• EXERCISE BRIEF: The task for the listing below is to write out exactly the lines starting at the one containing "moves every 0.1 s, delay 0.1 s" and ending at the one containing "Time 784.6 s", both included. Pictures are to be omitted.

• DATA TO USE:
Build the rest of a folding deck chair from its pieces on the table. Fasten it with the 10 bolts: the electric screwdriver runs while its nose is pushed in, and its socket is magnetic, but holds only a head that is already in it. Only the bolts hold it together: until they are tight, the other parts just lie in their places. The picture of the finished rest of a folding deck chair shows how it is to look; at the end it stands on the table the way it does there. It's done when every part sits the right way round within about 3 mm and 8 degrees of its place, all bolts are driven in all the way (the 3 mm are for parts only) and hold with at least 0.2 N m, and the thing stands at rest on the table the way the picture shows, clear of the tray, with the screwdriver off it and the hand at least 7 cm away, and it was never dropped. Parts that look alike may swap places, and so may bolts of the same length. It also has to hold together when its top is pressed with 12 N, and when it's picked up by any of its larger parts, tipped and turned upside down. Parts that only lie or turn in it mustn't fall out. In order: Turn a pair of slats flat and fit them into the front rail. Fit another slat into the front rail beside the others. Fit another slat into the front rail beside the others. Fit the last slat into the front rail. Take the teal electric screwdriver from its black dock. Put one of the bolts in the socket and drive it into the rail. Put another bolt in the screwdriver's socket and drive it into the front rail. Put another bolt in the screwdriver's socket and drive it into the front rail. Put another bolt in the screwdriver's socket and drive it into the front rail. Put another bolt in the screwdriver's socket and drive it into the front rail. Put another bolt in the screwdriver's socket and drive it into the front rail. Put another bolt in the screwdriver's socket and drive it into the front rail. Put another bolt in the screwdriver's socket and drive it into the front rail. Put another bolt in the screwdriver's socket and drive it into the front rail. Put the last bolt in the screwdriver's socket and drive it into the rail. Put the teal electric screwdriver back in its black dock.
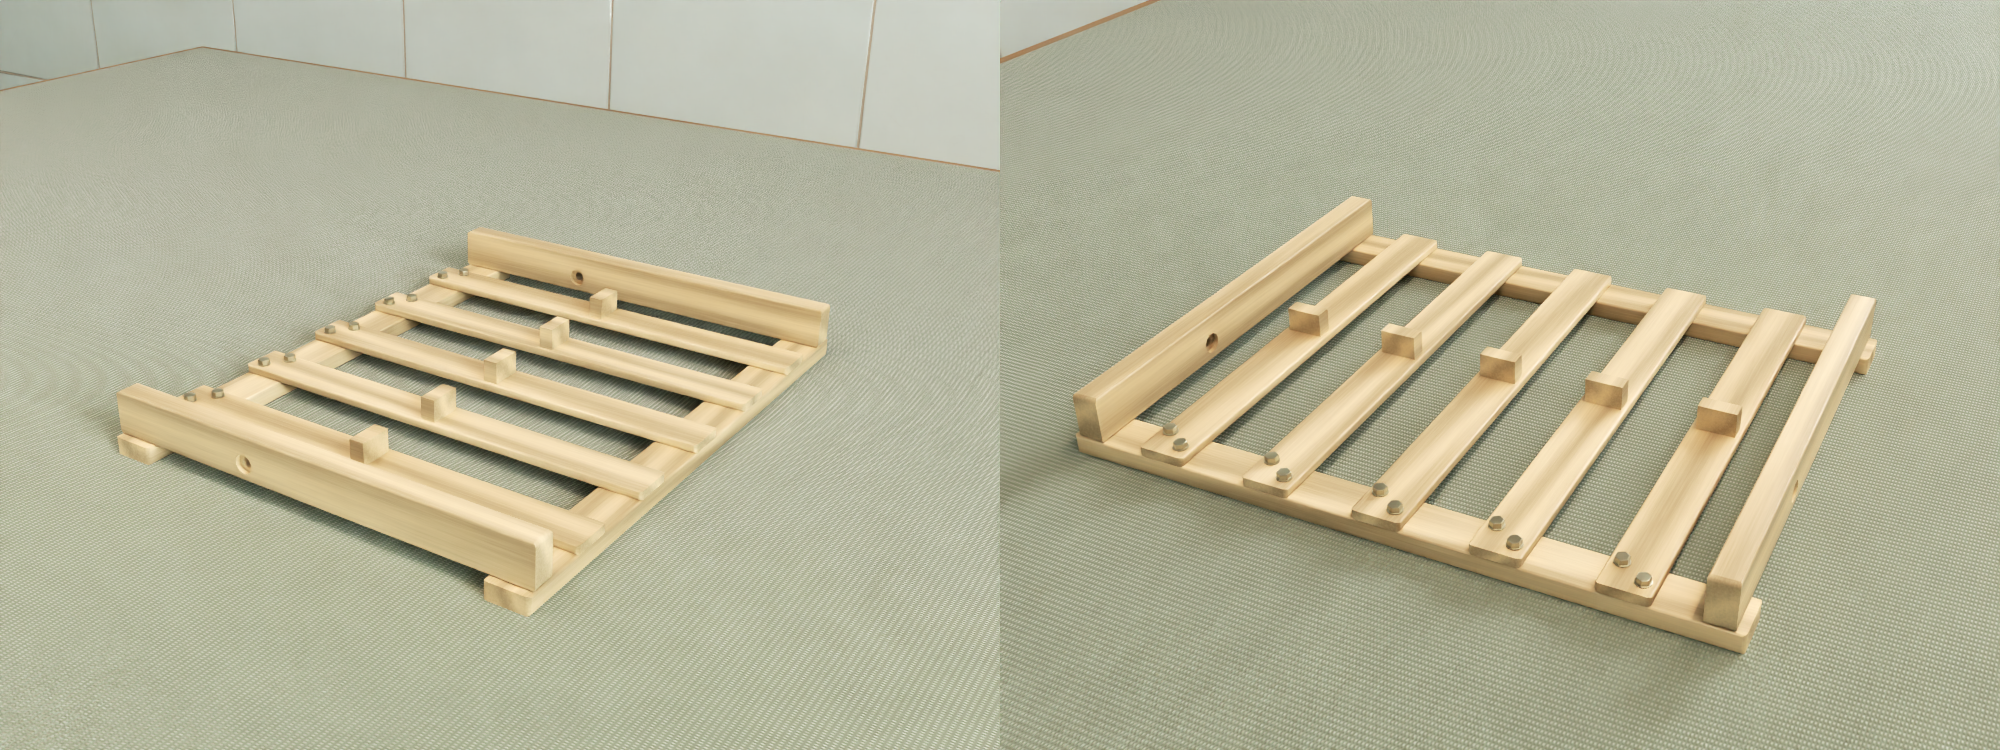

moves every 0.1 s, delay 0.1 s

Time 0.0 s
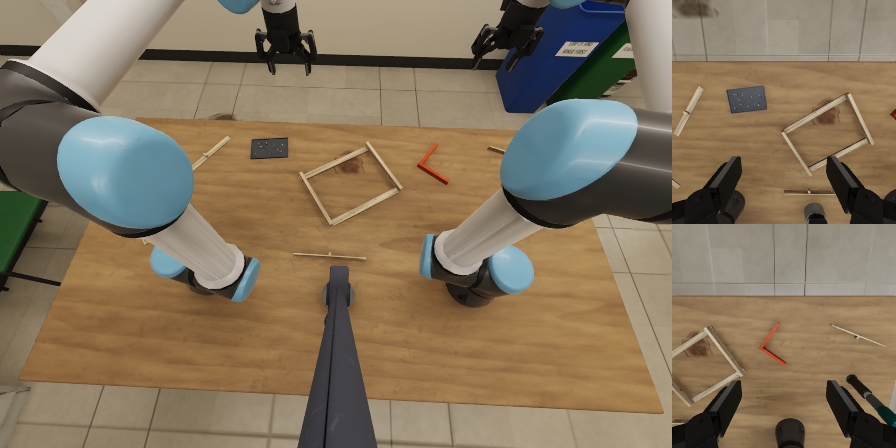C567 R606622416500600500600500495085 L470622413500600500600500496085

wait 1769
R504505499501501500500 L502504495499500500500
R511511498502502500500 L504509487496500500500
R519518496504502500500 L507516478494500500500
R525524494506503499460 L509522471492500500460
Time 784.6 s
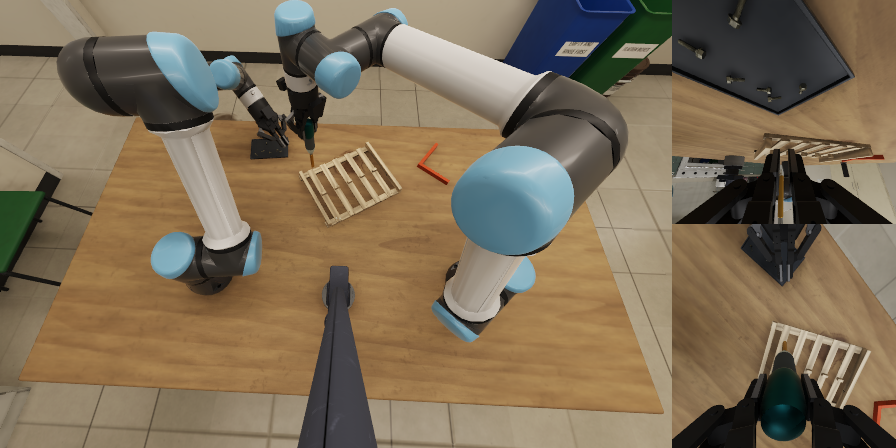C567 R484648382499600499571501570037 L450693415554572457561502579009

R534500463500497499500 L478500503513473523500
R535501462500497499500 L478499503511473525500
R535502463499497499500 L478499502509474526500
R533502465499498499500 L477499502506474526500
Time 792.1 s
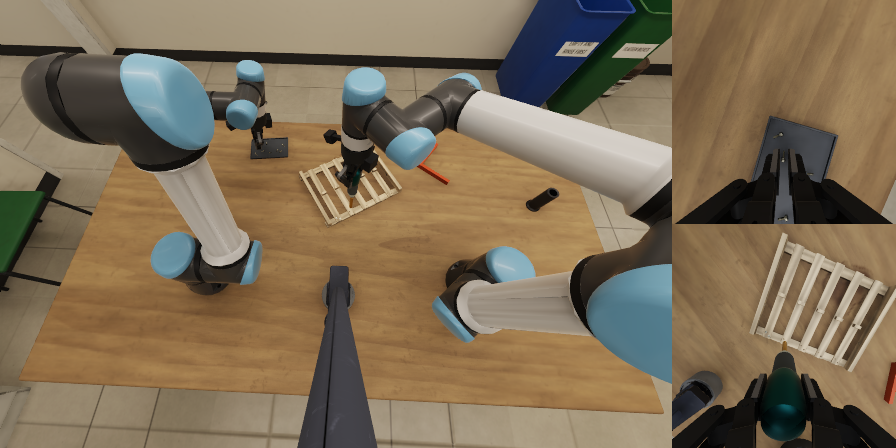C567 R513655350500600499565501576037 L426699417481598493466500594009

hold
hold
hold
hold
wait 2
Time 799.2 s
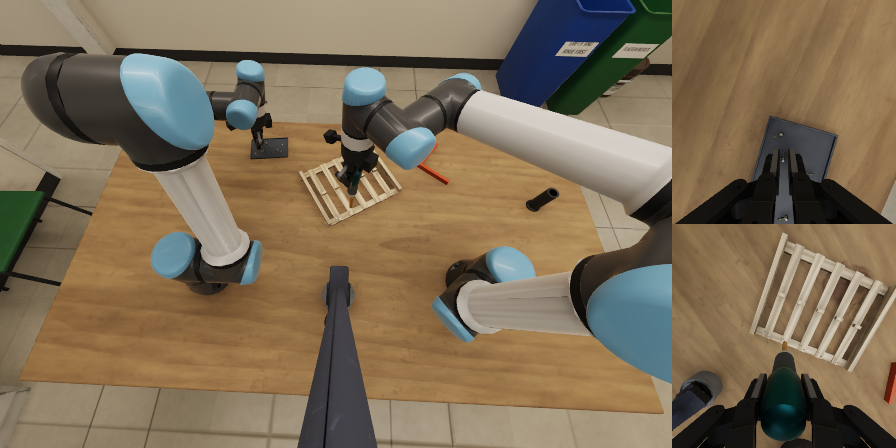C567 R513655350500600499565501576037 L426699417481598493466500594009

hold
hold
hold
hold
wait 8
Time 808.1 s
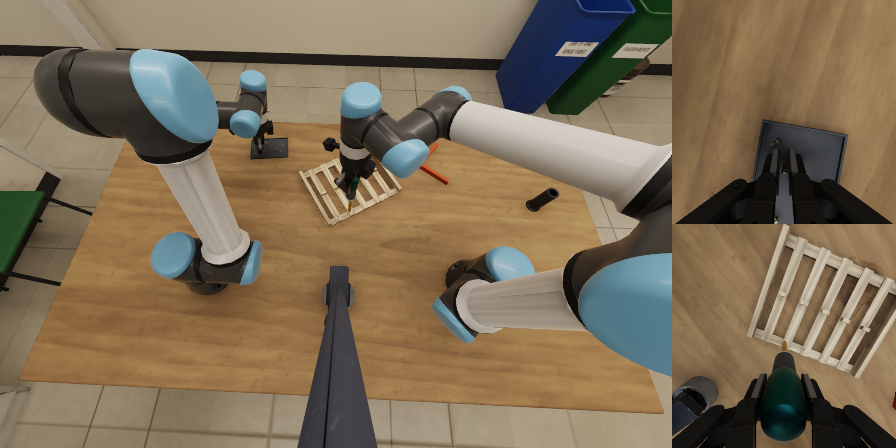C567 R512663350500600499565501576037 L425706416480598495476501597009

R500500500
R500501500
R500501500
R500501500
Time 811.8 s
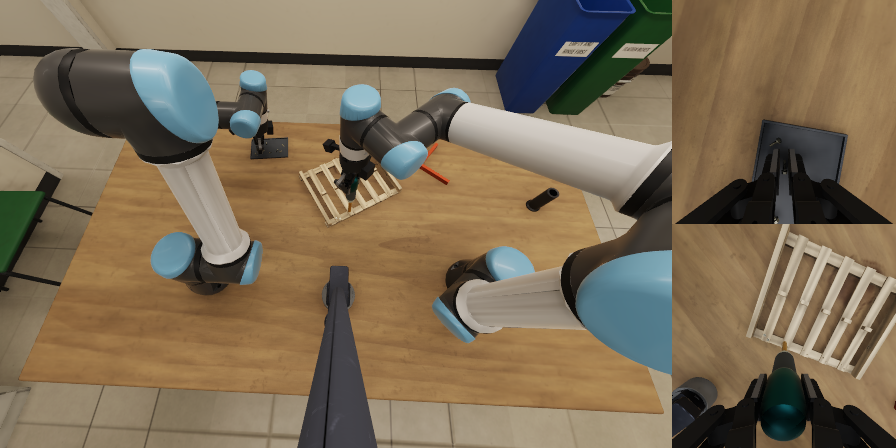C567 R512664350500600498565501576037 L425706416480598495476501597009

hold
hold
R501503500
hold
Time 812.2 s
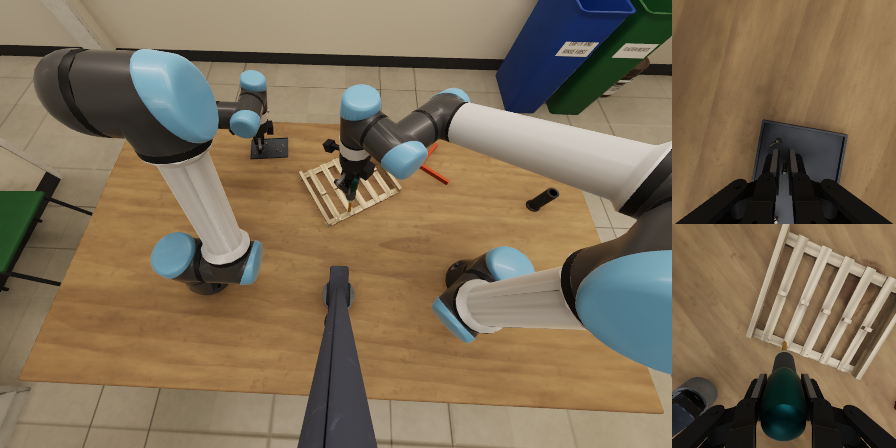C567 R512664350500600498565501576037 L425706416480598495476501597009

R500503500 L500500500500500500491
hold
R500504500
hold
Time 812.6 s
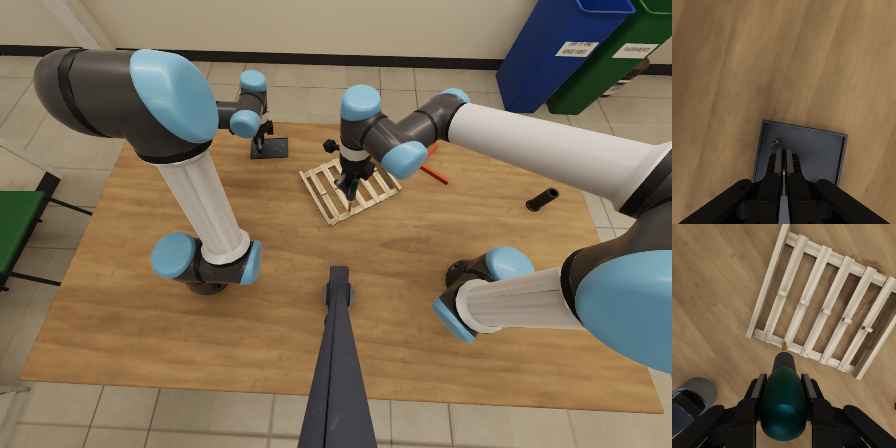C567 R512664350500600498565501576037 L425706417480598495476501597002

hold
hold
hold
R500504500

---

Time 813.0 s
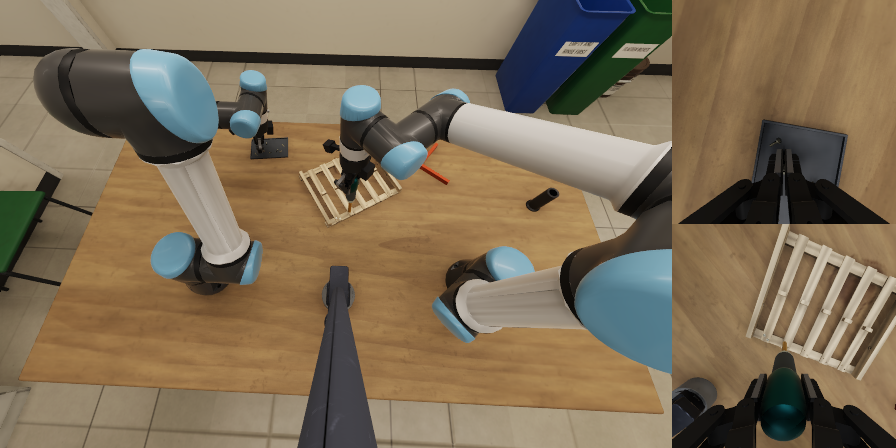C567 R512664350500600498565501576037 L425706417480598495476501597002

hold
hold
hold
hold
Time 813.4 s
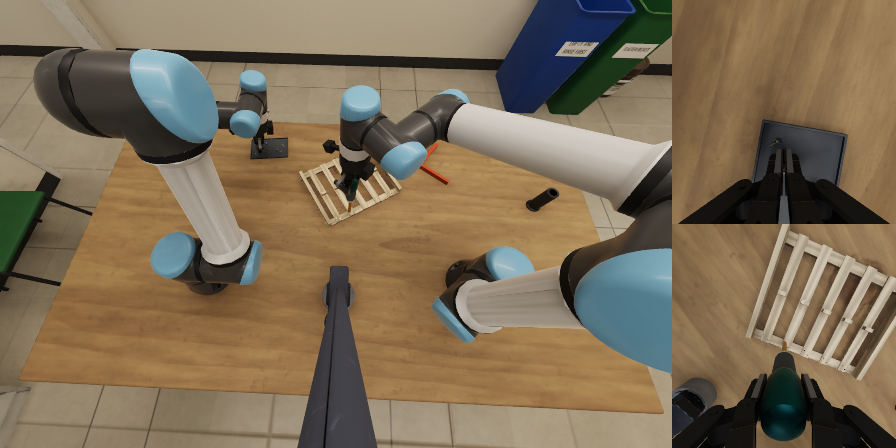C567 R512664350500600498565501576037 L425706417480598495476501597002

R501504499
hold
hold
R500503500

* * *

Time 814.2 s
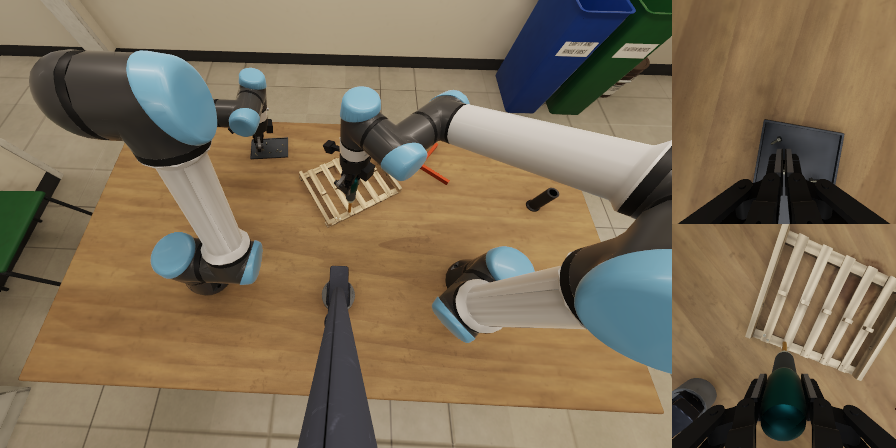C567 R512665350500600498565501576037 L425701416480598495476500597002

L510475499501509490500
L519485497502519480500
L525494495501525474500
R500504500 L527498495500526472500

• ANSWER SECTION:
moves every 0.1 s, delay 0.1 s

Time 0.0 s
C567 R606622416500600500600500495085 L470622413500600500600500496085

wait 1769
R504505499501501500500 L502504495499500500500
R511511498502502500500 L504509487496500500500
R519518496504502500500 L507516478494500500500
R525524494506503499460 L509522471492500500460
Time 784.6 s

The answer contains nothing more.